Deuxièmement, le procès peut être intenté devant la Cour internationale de Justice (CIJ). La CIJ est un organe judiciaire principal des Nations Unies pour le règlement des différends entre les États. La Cour pour être compétente de résoudre leurs différends doit obtenir leurs consentement. Dans ce cas, ni la Chine ni les États-Unis ne reconnaissent la compétence de la cour de La Haye. Il est toute fois possible que certaines victimes touchés par le coronavirus COVID-19 à travers le monde, y compris les pays membres de la Cour pénale internationale, demandent au bureau du Procureur de la Cour pénale internationale (CPI) d’ouvrir une enquête en vue d’engager des poursuites pour déterminer si une ou plusieurs personnes spécifiques mentionnées dans la plainte devraient être ou non, inculpées par la commission de crimes présumés.

Troisièmement, la Cour pénale internationale (CPI) serait l'autre option. La CPI poursuit des individus pour des crimes internationaux tels que le génocide, les crimes contre l'humanité, les crimes de guerre et le crime d'agression. Dans ce cas particulier, ni la Chine ni les États-Unis n'ont pas ratifié le statut de Rome de 1998.

Pour cette raison, en l’état actuel du droit international, il n'y a pas de tribunal international compétent pour qu'un État puisse porter plainte contre la Chine.

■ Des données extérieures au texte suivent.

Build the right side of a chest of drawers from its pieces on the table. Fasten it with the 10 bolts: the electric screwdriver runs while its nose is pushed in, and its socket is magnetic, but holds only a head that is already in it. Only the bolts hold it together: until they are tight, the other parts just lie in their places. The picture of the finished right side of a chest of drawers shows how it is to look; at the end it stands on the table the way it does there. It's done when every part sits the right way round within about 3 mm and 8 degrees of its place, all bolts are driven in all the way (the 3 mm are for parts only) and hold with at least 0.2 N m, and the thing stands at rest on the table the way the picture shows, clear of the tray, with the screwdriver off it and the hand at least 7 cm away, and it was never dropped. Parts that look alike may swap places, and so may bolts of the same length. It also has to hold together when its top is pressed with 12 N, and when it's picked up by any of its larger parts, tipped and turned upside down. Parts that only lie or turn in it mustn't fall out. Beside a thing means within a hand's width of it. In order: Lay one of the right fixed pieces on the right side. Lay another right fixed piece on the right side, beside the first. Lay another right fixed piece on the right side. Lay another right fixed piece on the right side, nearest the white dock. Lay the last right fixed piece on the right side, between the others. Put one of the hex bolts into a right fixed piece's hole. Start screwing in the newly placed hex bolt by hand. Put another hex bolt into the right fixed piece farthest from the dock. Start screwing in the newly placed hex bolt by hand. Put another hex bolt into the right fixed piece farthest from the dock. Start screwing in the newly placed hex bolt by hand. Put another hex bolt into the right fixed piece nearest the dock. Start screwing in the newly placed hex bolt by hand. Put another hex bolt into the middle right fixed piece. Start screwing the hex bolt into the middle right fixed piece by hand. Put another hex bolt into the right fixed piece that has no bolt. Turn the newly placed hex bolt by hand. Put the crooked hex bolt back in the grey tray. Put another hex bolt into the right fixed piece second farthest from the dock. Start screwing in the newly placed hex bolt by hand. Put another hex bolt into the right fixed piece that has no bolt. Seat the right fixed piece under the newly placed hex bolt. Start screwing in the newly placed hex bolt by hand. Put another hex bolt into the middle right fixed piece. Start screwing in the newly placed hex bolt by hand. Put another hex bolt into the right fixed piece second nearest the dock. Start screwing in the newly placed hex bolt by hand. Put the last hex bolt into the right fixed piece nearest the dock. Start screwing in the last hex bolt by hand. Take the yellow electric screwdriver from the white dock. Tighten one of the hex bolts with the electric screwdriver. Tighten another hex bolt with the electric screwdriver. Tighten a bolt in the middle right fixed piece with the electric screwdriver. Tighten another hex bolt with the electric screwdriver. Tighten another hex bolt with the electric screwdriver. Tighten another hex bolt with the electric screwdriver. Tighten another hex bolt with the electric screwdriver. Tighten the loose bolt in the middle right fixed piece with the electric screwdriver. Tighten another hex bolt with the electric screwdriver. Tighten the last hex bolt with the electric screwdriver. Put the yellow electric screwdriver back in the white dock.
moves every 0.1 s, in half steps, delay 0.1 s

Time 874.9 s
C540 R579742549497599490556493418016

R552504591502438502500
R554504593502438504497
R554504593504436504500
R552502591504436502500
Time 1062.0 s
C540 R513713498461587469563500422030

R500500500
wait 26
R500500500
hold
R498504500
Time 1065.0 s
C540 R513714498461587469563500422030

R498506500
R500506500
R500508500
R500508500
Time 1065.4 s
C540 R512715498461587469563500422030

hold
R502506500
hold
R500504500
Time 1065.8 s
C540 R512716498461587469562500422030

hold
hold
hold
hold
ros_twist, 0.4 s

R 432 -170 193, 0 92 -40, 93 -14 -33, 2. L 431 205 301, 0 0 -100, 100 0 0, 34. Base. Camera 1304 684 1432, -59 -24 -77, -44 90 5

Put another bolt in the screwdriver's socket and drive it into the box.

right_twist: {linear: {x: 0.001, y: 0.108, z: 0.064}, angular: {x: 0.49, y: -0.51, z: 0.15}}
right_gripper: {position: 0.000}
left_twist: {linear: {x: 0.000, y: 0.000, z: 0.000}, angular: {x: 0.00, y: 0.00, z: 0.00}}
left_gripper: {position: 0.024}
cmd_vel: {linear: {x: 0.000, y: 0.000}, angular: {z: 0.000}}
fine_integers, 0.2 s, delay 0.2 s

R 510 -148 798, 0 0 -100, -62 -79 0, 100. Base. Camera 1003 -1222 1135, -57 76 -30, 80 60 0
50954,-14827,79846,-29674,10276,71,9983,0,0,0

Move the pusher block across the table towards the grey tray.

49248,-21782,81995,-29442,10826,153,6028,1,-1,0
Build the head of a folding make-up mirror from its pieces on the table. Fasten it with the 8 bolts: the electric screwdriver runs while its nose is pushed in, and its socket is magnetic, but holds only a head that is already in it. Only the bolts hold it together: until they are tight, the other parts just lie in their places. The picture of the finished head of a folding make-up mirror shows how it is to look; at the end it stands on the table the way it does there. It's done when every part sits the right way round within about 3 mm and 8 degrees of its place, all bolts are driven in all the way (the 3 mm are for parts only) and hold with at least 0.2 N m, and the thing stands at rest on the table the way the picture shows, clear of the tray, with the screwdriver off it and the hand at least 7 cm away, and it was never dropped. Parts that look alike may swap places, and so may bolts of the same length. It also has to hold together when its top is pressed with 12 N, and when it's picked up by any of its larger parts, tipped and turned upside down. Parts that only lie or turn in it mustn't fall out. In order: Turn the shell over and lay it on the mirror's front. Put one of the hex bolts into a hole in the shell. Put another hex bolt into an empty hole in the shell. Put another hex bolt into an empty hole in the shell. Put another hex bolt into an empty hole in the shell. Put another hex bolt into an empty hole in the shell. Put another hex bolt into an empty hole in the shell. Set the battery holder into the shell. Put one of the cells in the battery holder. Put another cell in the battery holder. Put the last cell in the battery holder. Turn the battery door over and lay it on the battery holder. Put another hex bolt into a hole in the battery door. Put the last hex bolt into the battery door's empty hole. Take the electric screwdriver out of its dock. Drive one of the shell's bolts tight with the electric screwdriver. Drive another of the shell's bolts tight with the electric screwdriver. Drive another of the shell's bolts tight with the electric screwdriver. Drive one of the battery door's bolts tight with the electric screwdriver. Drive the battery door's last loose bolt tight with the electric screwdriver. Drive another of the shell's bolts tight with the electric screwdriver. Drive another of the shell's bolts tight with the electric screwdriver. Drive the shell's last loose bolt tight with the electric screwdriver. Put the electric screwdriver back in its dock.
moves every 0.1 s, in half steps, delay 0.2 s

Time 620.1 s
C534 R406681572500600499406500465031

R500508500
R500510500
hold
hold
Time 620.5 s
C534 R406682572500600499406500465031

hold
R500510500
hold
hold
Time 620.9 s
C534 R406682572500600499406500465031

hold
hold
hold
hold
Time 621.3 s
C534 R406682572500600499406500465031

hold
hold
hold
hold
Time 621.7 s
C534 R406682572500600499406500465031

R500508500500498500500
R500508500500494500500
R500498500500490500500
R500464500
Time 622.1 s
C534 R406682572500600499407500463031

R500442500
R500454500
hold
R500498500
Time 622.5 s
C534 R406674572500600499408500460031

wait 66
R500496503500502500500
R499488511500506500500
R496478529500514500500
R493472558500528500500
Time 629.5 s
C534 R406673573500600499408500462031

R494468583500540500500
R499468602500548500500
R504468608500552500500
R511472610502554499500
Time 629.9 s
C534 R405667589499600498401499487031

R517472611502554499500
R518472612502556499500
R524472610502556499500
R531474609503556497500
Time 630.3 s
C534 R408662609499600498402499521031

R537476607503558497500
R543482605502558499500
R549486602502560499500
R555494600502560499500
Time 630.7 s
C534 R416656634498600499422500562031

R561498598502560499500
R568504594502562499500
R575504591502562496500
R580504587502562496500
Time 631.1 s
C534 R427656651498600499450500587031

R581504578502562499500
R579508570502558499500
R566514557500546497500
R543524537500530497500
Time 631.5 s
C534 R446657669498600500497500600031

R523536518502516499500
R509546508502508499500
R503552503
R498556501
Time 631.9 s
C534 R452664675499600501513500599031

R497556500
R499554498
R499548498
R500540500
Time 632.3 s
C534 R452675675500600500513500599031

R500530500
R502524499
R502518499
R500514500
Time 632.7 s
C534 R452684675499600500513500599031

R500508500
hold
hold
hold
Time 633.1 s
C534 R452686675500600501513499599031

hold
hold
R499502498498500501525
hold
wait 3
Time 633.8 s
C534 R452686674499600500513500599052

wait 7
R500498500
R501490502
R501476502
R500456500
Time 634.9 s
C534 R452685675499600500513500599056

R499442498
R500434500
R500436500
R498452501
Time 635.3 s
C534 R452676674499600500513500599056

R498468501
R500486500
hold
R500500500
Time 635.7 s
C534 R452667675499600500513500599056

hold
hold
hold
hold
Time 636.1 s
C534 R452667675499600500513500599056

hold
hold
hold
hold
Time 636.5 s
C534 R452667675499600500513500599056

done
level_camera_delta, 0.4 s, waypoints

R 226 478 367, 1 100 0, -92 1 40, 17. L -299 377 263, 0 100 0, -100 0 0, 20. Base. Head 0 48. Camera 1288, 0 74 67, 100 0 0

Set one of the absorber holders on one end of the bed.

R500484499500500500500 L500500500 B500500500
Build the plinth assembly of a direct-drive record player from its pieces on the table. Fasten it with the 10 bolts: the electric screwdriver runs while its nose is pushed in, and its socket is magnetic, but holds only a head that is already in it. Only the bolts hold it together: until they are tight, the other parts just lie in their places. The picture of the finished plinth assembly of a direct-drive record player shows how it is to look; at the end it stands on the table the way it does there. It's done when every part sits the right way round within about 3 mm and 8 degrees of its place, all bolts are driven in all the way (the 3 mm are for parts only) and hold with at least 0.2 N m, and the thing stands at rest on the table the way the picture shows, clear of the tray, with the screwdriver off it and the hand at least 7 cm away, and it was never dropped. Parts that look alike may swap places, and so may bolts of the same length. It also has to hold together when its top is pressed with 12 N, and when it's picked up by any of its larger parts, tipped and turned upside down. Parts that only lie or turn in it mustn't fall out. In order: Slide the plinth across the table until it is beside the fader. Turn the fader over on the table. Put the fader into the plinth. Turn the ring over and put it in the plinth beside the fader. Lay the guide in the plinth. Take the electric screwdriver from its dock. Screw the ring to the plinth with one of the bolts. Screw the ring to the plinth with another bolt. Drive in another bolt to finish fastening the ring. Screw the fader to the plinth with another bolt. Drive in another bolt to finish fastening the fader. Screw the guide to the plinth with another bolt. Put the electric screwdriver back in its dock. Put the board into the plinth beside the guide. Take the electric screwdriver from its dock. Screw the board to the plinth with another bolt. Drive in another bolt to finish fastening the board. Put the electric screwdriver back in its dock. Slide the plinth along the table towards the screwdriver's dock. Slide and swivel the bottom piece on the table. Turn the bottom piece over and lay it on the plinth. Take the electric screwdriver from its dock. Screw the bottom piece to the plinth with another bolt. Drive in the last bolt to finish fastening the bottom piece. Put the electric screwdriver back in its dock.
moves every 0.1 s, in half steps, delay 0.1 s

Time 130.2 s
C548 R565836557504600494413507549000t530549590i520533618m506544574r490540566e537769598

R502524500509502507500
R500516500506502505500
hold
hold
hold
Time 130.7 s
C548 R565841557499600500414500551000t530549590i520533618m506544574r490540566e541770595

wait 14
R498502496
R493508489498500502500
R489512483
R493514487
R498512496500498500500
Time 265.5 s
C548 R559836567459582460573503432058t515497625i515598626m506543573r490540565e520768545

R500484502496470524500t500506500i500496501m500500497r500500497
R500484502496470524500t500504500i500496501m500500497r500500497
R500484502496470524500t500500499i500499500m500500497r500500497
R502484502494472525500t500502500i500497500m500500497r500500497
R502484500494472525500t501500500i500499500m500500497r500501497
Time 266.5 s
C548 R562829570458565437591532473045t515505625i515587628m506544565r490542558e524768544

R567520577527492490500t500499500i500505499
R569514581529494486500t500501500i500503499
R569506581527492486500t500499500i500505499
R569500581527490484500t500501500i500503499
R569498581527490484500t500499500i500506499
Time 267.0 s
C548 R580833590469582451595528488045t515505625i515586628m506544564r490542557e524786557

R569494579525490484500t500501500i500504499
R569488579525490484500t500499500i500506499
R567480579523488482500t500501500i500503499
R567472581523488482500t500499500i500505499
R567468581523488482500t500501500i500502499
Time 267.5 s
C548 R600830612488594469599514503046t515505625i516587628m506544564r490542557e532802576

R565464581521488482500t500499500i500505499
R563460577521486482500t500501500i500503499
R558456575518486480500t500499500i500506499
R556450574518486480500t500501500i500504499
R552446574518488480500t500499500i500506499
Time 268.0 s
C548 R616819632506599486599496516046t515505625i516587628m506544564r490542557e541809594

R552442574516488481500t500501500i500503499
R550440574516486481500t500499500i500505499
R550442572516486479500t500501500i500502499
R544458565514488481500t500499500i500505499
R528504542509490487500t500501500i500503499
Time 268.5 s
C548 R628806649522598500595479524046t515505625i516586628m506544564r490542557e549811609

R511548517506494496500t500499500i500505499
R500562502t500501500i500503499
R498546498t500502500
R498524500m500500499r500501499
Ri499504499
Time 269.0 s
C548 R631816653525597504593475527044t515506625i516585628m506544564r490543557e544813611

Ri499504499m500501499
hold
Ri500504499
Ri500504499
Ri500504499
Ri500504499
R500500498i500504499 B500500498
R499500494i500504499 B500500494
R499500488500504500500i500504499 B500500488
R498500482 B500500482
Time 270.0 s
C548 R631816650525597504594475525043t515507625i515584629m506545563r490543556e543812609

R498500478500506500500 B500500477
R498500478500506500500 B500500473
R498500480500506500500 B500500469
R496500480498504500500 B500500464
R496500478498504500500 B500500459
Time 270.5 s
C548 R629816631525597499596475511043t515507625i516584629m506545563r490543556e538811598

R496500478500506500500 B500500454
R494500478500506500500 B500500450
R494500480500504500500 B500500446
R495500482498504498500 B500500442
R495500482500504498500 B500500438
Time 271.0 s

La dernière option est le Conseil de sécurité de l'ONU qui a le pouvoir, en vertu du Statut de Rome de la CPI, de renvoyer des affaires à la CPI ou d'adapter une résolution contre la Chine sur la base de sa «responsabilité principale pour le maintien de la paix et de la sécurité internationales». Dans ce cas, la Chine pourrait exercer son droit de veto, car le droit de veto du Conseil de sécurité est accordé uniquement à la Chine, aux États-Unis, à la France, au Royaume-Uni et à la Russie.

Finalement, chaque type de tribunal national ou international a sa compétence, ce qui signifie qu'il a le pouvoir de décider des types spécifiques d'affaires. Tout gouvernement ou individu pourrait intenter des poursuites contre le gouvernement chinois pour avoir demandé des remèdes pour avoir causé la pandémie de COVID19. Cependant, sur la base du principe du droit international, il semble qu'il n'y ait pas de tribunal national ou international compétent pour porter plainte contre la Chine. C’est la raison pour laquelle, une action judiciaire civile contre la Chine est pas une solution a portée limitée aux crises pandémiques qui affectent toute l'humanité dans le monde entier.

Le principe de coopération a été considéré comme l'une des pierres angulaires du droit international. Selon ce principe, tous les États ont l'obligation de coopérer collectivement dans une telle situation.